[ Identification | Description | Input parameters | Output parameters | Links ]

The Bragg_crystal_bent_BC Component

Based on: Perfect_crystal.comp written by Anette Vickery, Andrea Prodi, Erik Knudsen Bent, perfect, reflecting crystal with common cubic structures (diamond, fcc, or bcc, and others if symmetry form factor multipliers provided explicitly)

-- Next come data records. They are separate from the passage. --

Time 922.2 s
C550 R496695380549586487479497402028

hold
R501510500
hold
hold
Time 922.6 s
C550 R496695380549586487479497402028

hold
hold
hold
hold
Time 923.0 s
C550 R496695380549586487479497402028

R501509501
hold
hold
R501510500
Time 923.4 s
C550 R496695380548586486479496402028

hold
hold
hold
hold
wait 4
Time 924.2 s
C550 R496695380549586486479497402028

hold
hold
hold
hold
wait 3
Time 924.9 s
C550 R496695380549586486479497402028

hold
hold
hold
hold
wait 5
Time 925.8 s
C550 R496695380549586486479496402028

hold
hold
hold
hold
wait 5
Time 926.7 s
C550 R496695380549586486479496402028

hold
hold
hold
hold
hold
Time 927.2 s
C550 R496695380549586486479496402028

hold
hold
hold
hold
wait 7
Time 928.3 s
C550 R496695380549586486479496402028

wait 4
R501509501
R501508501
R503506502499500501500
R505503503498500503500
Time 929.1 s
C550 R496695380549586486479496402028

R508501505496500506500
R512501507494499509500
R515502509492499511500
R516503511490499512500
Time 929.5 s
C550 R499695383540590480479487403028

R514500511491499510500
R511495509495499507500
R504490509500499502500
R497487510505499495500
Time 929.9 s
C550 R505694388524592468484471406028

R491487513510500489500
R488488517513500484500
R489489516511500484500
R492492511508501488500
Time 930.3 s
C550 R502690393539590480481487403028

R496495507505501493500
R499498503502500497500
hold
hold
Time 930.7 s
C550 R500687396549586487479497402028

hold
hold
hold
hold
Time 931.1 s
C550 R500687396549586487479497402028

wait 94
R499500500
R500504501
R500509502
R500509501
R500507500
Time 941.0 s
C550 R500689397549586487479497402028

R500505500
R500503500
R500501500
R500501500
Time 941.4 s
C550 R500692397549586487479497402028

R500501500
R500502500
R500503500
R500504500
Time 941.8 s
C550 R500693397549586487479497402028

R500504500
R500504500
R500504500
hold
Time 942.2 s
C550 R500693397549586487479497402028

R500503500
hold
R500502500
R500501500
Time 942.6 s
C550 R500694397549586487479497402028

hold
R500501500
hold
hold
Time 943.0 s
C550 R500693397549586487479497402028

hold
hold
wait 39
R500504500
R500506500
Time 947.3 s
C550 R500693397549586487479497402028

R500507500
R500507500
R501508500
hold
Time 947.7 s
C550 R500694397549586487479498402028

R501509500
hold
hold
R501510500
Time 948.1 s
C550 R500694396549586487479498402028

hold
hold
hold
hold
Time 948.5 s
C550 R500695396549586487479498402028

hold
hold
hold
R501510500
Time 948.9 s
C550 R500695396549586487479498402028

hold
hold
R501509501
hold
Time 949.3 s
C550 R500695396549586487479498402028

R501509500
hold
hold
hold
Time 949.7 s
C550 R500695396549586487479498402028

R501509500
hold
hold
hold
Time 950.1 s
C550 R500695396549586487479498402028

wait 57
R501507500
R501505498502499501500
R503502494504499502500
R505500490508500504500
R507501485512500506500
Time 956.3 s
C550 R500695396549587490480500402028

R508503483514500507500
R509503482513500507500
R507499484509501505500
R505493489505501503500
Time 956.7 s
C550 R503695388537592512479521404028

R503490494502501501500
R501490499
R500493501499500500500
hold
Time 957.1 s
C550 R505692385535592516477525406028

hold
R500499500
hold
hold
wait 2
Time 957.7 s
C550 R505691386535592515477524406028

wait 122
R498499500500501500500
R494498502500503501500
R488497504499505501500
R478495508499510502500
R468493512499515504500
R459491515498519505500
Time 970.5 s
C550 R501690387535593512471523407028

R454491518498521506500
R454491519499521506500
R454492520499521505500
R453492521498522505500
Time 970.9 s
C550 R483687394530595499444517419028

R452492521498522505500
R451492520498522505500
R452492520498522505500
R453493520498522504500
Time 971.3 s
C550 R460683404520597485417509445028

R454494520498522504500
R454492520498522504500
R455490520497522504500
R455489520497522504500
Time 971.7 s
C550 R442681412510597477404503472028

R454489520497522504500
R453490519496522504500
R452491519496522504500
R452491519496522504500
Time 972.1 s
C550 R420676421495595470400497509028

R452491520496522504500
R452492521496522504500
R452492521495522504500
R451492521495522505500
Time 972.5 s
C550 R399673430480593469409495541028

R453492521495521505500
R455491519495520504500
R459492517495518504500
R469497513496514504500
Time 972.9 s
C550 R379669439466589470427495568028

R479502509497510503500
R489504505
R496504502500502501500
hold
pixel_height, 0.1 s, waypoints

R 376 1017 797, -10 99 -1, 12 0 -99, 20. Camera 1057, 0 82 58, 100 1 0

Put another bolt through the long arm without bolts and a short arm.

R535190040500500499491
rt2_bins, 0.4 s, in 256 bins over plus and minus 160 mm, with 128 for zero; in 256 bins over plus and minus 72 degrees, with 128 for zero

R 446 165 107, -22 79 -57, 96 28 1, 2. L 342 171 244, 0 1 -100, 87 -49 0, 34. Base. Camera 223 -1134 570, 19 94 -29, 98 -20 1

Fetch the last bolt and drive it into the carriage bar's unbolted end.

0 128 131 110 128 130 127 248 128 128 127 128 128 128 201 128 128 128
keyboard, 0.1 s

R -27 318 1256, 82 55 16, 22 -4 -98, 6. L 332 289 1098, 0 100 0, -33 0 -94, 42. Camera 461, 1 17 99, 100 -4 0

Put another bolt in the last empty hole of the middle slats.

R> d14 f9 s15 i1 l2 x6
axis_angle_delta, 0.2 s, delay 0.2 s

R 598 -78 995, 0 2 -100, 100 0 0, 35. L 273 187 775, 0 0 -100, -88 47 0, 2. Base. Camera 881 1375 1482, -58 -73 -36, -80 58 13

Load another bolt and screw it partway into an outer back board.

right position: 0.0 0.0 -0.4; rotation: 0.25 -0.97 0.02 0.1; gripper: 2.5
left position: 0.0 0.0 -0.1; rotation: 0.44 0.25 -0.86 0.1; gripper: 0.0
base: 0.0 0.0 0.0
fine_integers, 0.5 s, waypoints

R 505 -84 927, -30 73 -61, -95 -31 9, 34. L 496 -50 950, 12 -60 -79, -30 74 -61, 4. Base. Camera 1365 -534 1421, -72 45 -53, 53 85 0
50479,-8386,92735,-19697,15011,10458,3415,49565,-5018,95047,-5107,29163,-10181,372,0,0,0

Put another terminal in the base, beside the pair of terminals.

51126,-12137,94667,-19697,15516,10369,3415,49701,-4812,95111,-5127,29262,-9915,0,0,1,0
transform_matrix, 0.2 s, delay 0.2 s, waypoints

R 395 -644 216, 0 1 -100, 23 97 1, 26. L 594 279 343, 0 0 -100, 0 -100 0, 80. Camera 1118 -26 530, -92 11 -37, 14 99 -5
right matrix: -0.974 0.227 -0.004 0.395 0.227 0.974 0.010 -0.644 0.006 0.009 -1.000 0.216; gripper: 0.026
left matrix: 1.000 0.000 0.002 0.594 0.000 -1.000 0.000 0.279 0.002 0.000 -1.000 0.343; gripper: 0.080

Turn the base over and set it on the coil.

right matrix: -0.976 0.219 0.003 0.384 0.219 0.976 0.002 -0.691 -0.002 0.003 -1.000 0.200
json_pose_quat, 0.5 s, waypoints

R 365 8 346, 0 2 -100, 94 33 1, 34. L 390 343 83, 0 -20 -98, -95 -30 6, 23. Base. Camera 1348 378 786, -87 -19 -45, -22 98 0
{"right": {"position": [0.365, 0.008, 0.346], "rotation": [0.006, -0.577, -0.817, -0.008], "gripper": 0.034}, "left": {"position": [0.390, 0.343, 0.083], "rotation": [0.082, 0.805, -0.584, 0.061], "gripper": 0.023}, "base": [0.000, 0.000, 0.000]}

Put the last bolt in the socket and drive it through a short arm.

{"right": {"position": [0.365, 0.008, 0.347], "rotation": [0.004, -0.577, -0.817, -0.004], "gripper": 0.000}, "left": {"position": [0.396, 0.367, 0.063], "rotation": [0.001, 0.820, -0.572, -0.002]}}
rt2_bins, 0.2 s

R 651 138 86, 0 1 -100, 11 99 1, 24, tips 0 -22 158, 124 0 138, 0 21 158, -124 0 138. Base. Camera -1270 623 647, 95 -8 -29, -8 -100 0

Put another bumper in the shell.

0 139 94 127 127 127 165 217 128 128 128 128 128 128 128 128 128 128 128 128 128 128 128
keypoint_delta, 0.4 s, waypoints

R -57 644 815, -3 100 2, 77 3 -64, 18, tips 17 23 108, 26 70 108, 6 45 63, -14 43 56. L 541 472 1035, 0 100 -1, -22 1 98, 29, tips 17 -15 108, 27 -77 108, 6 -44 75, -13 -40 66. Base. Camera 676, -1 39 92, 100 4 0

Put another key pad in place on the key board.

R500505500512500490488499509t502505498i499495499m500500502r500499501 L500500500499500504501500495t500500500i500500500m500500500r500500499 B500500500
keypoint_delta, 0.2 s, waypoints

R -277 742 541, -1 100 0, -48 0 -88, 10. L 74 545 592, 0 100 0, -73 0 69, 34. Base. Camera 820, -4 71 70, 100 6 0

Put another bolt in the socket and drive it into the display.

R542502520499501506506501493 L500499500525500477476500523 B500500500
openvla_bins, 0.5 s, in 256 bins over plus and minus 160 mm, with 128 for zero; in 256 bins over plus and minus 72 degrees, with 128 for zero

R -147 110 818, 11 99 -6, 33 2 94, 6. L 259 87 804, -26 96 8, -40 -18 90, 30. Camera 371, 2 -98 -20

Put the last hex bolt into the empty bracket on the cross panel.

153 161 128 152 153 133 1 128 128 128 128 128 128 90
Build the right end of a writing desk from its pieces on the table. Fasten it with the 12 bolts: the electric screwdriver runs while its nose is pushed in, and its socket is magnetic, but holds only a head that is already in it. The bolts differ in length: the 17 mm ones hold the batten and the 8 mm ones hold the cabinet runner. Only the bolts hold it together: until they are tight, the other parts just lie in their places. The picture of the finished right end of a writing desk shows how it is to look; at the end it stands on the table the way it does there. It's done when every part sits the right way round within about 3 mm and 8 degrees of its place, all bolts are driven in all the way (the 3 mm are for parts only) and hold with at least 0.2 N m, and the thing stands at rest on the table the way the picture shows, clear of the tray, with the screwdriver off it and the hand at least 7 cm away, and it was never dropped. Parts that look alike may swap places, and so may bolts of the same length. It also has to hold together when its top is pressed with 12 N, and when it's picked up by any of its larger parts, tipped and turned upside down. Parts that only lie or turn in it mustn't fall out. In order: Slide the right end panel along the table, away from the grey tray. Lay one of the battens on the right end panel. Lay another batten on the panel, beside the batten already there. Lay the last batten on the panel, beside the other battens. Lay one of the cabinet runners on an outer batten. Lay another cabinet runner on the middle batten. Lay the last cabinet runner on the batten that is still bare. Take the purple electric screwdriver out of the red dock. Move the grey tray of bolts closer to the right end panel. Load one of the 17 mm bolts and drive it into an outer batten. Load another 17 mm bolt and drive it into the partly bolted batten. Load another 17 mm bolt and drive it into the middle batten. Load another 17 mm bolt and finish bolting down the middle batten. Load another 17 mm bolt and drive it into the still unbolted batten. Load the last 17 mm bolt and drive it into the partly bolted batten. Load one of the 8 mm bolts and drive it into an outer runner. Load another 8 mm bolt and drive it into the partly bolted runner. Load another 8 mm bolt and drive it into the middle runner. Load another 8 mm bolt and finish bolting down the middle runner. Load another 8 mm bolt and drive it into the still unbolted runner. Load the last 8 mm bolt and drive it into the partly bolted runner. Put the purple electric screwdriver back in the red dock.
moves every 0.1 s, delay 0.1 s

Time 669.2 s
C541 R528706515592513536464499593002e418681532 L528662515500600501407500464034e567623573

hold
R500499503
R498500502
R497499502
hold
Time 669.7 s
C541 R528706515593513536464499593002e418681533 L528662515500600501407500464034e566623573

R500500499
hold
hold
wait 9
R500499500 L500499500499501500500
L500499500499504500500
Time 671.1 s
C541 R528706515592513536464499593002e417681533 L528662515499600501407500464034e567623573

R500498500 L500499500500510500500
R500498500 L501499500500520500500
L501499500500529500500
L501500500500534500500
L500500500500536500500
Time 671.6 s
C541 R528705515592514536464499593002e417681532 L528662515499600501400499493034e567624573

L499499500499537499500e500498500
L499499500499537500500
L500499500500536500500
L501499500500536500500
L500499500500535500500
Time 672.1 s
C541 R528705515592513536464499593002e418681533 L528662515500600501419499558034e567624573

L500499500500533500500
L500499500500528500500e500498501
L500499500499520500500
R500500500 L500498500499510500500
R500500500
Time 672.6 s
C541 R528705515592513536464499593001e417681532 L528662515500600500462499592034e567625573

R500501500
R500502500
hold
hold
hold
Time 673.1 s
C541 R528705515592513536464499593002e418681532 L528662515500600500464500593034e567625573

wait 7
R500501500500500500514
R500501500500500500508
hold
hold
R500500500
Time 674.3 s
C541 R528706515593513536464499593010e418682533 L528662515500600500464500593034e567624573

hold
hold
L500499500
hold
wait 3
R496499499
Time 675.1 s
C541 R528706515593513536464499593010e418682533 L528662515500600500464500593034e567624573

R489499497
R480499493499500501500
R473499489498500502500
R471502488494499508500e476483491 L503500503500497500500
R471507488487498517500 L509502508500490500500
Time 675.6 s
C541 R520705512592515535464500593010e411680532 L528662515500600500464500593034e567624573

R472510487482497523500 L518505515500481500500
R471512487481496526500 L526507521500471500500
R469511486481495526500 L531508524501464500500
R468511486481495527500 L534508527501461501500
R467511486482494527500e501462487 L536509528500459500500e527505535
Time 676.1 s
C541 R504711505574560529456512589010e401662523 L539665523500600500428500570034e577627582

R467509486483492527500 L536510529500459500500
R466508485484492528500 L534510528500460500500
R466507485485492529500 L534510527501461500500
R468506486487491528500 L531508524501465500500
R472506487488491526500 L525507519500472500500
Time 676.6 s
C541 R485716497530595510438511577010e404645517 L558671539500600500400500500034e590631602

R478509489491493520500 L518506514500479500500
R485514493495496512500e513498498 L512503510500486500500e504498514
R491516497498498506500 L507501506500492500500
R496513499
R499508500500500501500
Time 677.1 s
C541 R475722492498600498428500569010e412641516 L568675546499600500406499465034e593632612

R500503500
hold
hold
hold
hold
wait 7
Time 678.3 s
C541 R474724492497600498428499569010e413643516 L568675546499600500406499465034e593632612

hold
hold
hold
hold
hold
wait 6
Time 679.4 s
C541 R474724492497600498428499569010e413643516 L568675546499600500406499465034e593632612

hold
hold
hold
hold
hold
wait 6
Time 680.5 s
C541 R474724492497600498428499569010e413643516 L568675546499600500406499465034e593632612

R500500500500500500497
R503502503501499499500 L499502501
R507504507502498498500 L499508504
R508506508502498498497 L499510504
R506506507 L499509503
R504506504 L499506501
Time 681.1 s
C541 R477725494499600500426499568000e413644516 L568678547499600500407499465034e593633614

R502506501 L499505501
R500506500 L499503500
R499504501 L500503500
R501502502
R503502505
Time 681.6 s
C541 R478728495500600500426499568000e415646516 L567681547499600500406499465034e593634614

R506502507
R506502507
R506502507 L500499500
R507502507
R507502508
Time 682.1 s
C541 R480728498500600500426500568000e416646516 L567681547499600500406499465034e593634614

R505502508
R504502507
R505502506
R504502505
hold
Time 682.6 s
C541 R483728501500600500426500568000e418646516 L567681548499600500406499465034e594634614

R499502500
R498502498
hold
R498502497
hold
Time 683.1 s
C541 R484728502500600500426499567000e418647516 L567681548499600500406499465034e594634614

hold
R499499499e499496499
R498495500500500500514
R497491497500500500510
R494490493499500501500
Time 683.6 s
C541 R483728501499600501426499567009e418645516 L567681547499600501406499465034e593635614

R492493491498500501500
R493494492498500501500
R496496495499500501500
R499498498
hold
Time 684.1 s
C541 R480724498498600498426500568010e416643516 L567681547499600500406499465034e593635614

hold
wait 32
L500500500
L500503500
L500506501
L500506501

Bragg_crystal_bent_BC.comp is intended to supercede Bragg_crystal_bent.comp.

For details see:
The optics of focusing bent-crystal monochromators on X-ray powder diffractometers with application to lattice parameter determination and microstructure analysis, 
Marcus H. Mendenhall,* David Black and James P. Cline, J. Appl. Cryst. (2019). 52, https://doi.org/10.1107/S1600576719010951

NOTE: elliptical coordinate code and documentation taken from Mirror_elliptic.comp distributed in McXtrace v1.2
However, the coordinates are rotated to be consistent with Bragg_crystal_flat.comp and Perfect_Crystal.comp.
Idealized elliptic mirror with surface ellipse and lattice ellipses independent, to allow construction of
Johansson optics, for example.

WARNING: This is a contributed Component.

Input parameters

Parameters in boldface are required; the others are optional.
Name Unit Description Default
x_a m 1st short half axis (along x). Commonly set to zero, which really implies infinite value, so crystal is an elliptic cylinder. 0
y_b m 2nd short half axis (along y), which is also the presumed near-normal direction, reflection near the y-z plane. 1.0
z_c m long half axis (along z). Commonly a=0. b=c, which creates a circular cylindrical surface. 1.0
lattice_x_a m curvature matrix for underlying lattice, for bent/ground/rebent crystals THERE HAS BEEN NO TESTING for the case in which lattice_x_a != x_a. 0
lattice_y_b m curvature matrix for underlying lattice, for bent/ground/rebent crystals 1.0
lattice_z_c m curvature matrix for underlying lattice, for bent/ground/rebent crystals 1.0
length m z depth (length) of the crystal. 0.05
width m x width of the crystal. 0.02
V AA^3 unit cell volume 160.1826
form_factors "FormFactors.txt"
material maybe also GaAs? [ ] Si, Ge "Si.txt"
alpha rad asymmetry angle (alpha=0 for symmetric reflection, ie the Bragg planes are parallel to the crystal surface) alpha is defined so that positive alpha reduces the Bragg angle to the plane i.e. alpha=Thetain grazes the planes. if alpha!=0, one should restrict to rays which have small kx values, since otherwise the alpha rotation is not around the diffraction axis. 0.0
R0 Reflectivity. Overrides the computed Darwin reflectivity. Probably only useful for debugging. 0
debye_waller_B AA^2 Debye-Waller temperature factor, M=B*(sin(theta)/lambda)^2*(2/3), default=silicon at room temp. 0.4632
crystal_type 1 => Mx_crystal_explicit: provide explicit real and imaginary form factor multipliers structure_factor_scale_r, structure_factor_scale_i, 2 => Mx_crystal_diamond: diamond 3 => Mx_crystal_fcc: fcc 4 => Mx_crystal_fcc: bcc 1
h Miller index of reflection 1
k Miller index of reflection 1
l Miller index of reflection 1
structure_factor_scale_r 0.0
structure_factor_scale_i 0.0

Output parameters

Name Unit Description Default


[ Identification | Description | Input parameters | Output parameters | Links ]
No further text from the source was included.